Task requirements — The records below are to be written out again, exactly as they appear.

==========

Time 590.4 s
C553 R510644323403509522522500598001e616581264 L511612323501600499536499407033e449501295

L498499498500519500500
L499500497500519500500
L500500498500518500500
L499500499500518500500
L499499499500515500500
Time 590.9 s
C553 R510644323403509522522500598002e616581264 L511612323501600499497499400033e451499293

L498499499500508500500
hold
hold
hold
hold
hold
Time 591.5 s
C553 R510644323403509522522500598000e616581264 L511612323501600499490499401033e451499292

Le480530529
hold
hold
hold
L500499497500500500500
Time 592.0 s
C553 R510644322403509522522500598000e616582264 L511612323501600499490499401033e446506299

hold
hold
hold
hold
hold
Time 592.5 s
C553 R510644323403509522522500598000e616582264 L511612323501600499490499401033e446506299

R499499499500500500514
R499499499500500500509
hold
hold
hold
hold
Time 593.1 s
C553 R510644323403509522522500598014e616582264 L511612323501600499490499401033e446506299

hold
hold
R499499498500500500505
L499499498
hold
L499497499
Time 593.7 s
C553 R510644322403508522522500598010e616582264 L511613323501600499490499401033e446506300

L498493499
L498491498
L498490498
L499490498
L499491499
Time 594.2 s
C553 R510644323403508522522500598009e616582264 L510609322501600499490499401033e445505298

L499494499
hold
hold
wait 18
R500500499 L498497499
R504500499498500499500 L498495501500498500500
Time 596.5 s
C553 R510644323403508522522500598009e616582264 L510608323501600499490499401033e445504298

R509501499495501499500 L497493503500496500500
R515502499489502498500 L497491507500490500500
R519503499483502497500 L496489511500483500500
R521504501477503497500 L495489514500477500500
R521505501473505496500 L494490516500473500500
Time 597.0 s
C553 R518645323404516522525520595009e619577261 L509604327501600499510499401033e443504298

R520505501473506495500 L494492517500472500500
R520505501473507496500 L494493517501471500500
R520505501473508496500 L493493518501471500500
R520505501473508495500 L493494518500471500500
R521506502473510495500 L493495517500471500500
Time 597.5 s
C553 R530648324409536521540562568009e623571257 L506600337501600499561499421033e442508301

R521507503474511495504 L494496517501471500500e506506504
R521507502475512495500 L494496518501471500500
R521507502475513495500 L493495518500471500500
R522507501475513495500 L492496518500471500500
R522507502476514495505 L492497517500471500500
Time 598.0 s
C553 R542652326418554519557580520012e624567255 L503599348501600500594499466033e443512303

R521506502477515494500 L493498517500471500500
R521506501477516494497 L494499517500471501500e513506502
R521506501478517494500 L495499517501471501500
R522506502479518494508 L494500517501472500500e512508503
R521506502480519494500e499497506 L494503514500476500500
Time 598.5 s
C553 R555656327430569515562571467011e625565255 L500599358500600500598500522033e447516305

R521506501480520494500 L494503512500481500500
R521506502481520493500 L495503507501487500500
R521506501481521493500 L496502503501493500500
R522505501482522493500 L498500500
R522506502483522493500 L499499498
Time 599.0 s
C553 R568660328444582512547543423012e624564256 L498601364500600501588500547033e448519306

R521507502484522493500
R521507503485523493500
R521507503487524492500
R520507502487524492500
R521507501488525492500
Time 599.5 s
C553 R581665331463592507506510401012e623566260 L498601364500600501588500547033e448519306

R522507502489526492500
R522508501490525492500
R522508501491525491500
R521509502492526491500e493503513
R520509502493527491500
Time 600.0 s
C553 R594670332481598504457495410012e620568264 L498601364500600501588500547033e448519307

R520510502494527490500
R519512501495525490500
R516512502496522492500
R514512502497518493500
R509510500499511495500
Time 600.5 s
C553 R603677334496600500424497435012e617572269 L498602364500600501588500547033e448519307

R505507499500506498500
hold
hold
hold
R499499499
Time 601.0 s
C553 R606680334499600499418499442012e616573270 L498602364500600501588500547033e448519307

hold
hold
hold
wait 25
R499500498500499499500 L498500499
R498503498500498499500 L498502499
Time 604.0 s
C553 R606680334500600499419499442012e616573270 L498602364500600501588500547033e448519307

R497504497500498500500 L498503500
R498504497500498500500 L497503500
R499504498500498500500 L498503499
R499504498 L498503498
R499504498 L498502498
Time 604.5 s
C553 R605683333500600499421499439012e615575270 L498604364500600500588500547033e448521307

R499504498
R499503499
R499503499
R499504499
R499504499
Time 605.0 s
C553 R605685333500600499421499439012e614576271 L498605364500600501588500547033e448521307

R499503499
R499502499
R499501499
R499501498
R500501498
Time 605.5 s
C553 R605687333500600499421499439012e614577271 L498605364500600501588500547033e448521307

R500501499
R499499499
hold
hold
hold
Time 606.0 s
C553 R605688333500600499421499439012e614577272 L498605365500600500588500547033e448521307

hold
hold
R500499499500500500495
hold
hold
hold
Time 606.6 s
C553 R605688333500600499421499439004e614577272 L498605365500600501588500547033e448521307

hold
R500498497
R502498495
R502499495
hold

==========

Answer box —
Time 590.4 s
C553 R510644323403509522522500598001e616581264 L511612323501600499536499407033e449501295

L498499498500519500500
L499500497500519500500
L500500498500518500500
L499500499500518500500
L499499499500515500500
Time 590.9 s
C553 R510644323403509522522500598002e616581264 L511612323501600499497499400033e451499293

L498499499500508500500
hold
hold
hold
hold
hold
Time 591.5 s
C553 R510644323403509522522500598000e616581264 L511612323501600499490499401033e451499292

Le480530529
hold
hold
hold
L500499497500500500500
Time 592.0 s
C553 R510644322403509522522500598000e616582264 L511612323501600499490499401033e446506299

hold
hold
hold
hold
hold
Time 592.5 s
C553 R510644323403509522522500598000e616582264 L511612323501600499490499401033e446506299

R499499499500500500514
R499499499500500500509
hold
hold
hold
hold
Time 593.1 s
C553 R510644323403509522522500598014e616582264 L511612323501600499490499401033e446506299

hold
hold
R499499498500500500505
L499499498
hold
L499497499
Time 593.7 s
C553 R510644322403508522522500598010e616582264 L511613323501600499490499401033e446506300

L498493499
L498491498
L498490498
L499490498
L499491499
Time 594.2 s
C553 R510644323403508522522500598009e616582264 L510609322501600499490499401033e445505298

L499494499
hold
hold
wait 18
R500500499 L498497499
R504500499498500499500 L498495501500498500500
Time 596.5 s
C553 R510644323403508522522500598009e616582264 L510608323501600499490499401033e445504298

R509501499495501499500 L497493503500496500500
R515502499489502498500 L497491507500490500500
R519503499483502497500 L496489511500483500500
R521504501477503497500 L495489514500477500500
R521505501473505496500 L494490516500473500500
Time 597.0 s
C553 R518645323404516522525520595009e619577261 L509604327501600499510499401033e443504298

R520505501473506495500 L494492517500472500500
R520505501473507496500 L494493517501471500500
R520505501473508496500 L493493518501471500500
R520505501473508495500 L493494518500471500500
R521506502473510495500 L493495517500471500500
Time 597.5 s
C553 R530648324409536521540562568009e623571257 L506600337501600499561499421033e442508301

R521507503474511495504 L494496517501471500500e506506504
R521507502475512495500 L494496518501471500500
R521507502475513495500 L493495518500471500500
R522507501475513495500 L492496518500471500500
R522507502476514495505 L492497517500471500500
Time 598.0 s
C553 R542652326418554519557580520012e624567255 L503599348501600500594499466033e443512303

R521506502477515494500 L493498517500471500500
R521506501477516494497 L494499517500471501500e513506502
R521506501478517494500 L495499517501471501500
R522506502479518494508 L494500517501472500500e512508503
R521506502480519494500e499497506 L494503514500476500500
Time 598.5 s
C553 R555656327430569515562571467011e625565255 L500599358500600500598500522033e447516305

R521506501480520494500 L494503512500481500500
R521506502481520493500 L495503507501487500500
R521506501481521493500 L496502503501493500500
R522505501482522493500 L498500500
R522506502483522493500 L499499498
Time 599.0 s
C553 R568660328444582512547543423012e624564256 L498601364500600501588500547033e448519306

R521507502484522493500
R521507503485523493500
R521507503487524492500
R520507502487524492500
R521507501488525492500
Time 599.5 s
C553 R581665331463592507506510401012e623566260 L498601364500600501588500547033e448519306

R522507502489526492500
R522508501490525492500
R522508501491525491500
R521509502492526491500e493503513
R520509502493527491500
Time 600.0 s
C553 R594670332481598504457495410012e620568264 L498601364500600501588500547033e448519307

R520510502494527490500
R519512501495525490500
R516512502496522492500
R514512502497518493500
R509510500499511495500
Time 600.5 s
C553 R603677334496600500424497435012e617572269 L498602364500600501588500547033e448519307

R505507499500506498500
hold
hold
hold
R499499499
Time 601.0 s
C553 R606680334499600499418499442012e616573270 L498602364500600501588500547033e448519307

hold
hold
hold
wait 25
R499500498500499499500 L498500499
R498503498500498499500 L498502499
Time 604.0 s
C553 R606680334500600499419499442012e616573270 L498602364500600501588500547033e448519307

R497504497500498500500 L498503500
R498504497500498500500 L497503500
R499504498500498500500 L498503499
R499504498 L498503498
R499504498 L498502498
Time 604.5 s
C553 R605683333500600499421499439012e615575270 L498604364500600500588500547033e448521307

R499504498
R499503499
R499503499
R499504499
R499504499
Time 605.0 s
C553 R605685333500600499421499439012e614576271 L498605364500600501588500547033e448521307

R499503499
R499502499
R499501499
R499501498
R500501498
Time 605.5 s
C553 R605687333500600499421499439012e614577271 L498605364500600501588500547033e448521307

R500501499
R499499499
hold
hold
hold
Time 606.0 s
C553 R605688333500600499421499439012e614577272 L498605365500600500588500547033e448521307

hold
hold
R500499499500500500495
hold
hold
hold
Time 606.6 s
C553 R605688333500600499421499439004e614577272 L498605365500600501588500547033e448521307

hold
R500498497
R502498495
R502499495
hold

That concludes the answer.